第13話 泉家の大黒柱
俺とジョル、トーカとみかん。比較的若い者が集まった。依頼人が不安に思わなければいいけど。
「みかんは何するんだ ? 」
「ん〜 ? 交渉だよ。必要ならね〜」
みかんが交渉するような奴、泉さんの家に居たか ?
「霊とも交渉できるのか ? 」
「出来るよん。でも交渉って『何かを話し合って契約』する時に必要なの。ただのお喋りなら、あたし要らないし」
それは分かるけども。
母親の生霊と娘の霊、どちらとも何かを契約するような事あるのだろうか ?
「みかんは以前、山吹家の紹介で心霊スポットの除霊を頼まれた事がありましたのよ」
ハンドルを握る俺の肩越しに、トーカが声をかけてきた。俺からはルームミラーにツインテールのリボンだけがぴょこぴょこ見える。

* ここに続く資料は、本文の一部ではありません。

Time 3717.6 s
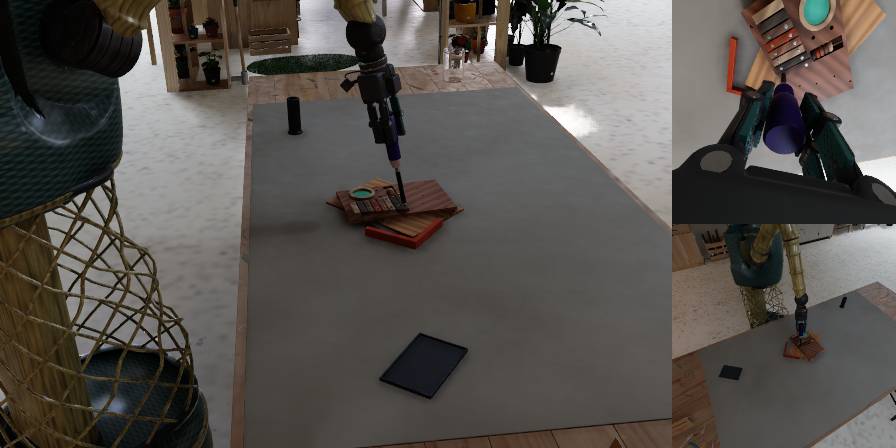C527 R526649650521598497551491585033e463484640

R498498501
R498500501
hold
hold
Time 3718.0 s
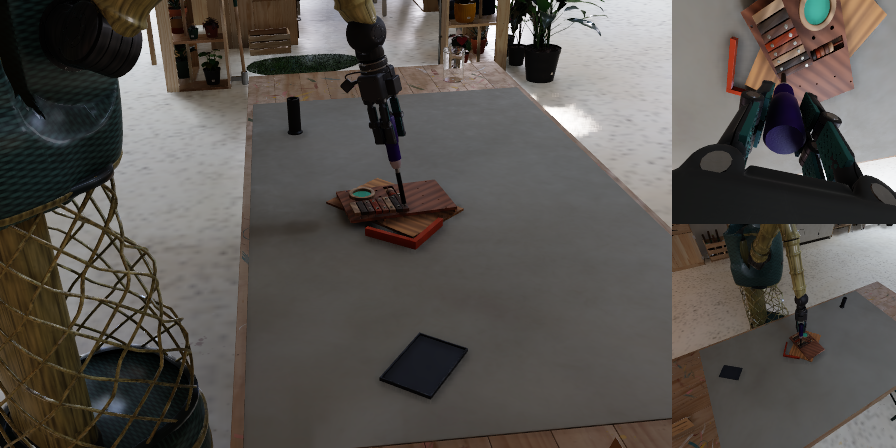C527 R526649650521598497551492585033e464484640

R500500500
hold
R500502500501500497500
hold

「心霊スポットなんて雑魚霊もウヨウヨいるだろ。どう対処したんだ ? 」
「心霊スポットに多いのは霊の吹き溜まりね。
でも好きで成仏しない人って奴は少ないのよ。自殺や殺人……色々あるけれど。情状酌量も考えなくはないわ。未練のある者もいるし。
突撃して、みかんがトランペットを吹き回ってもいいのだけれど……それはあまりにも無情でしょう ? 」
「ああ……そうかもな」
今回みたいな……母娘のケースも、みかんやセルなら簡単にRESET出来る。便利な能力だと思う反面、極端すぎるとも思える。

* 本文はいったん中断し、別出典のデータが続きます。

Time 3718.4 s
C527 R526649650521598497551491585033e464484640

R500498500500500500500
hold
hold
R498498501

「でもその一方で、心霊スポットにいる霊の中には、本来その場に出るはずのない悪霊が居るわよね。悪ふざけで来たガキ共をいたぶってたりしたりする奴よ。
……最も、そっちの方が噂になってたりもしてね。
私たちはそれを、故意に見つけて封印をするの」
悪霊の封印ってことは……。
「あのショーケースにあるグラスか。
前に死亡予定のバンドマンをみかんが売り飛ばしたよな ? 悪霊って売っても、人の言う事聞くのか ? 」
「バンドマンを売った !? いつの話 ? 」
あ、コレ言っちゃいけねぇヤツ !?
みかんを伺う。窓の外を眺めるふりをして、トーカから顔を背けていた。
「あ、あははは !
い、生きてる人を競売にかけないよ〜 !
ねっ。ねぇ ? あはは」
助手席ではジョルが「クエぇ……」と身震いしていたが、トーカの睨みに耐えきれなくなったのか、みかんはアクリル板の隙間から手を伸ばし、何故か背広姿のジョルの背中を撫でまくる。

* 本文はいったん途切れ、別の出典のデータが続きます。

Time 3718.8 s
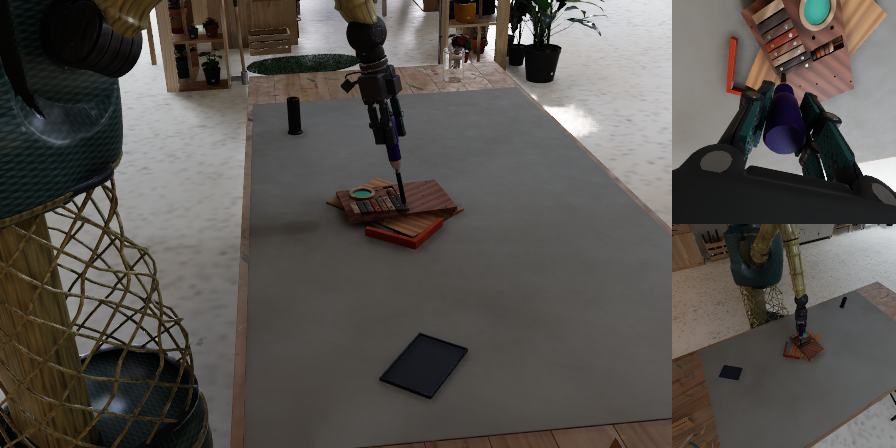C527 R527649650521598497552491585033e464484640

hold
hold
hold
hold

「中沢さんの時ね !? ハルピュイアの主人に…… !! 」
「で、でもセルの許可あったし、ユーマを連れ戻さないと行けなかったし〜。仕方ないよ !
ジョルもそう思うよねぇ ? あははは」
「く…コぇぇ……」
仕方なくはねぇけど、みかんに助けられたのは事実だし、突き落としたのトーカだからな。俺にはなんとも言えねぇ……。
トーカは溜め息をつくと、再び元のトーンで話し続けた。
「まぁいいわ。結論から言うとね。
泉家のドアのケースは不自然なのよ。元々霊道や心霊スポットなら、他の霊もいるのよ ? なのにそこには母親と娘しかいないんでしょう ?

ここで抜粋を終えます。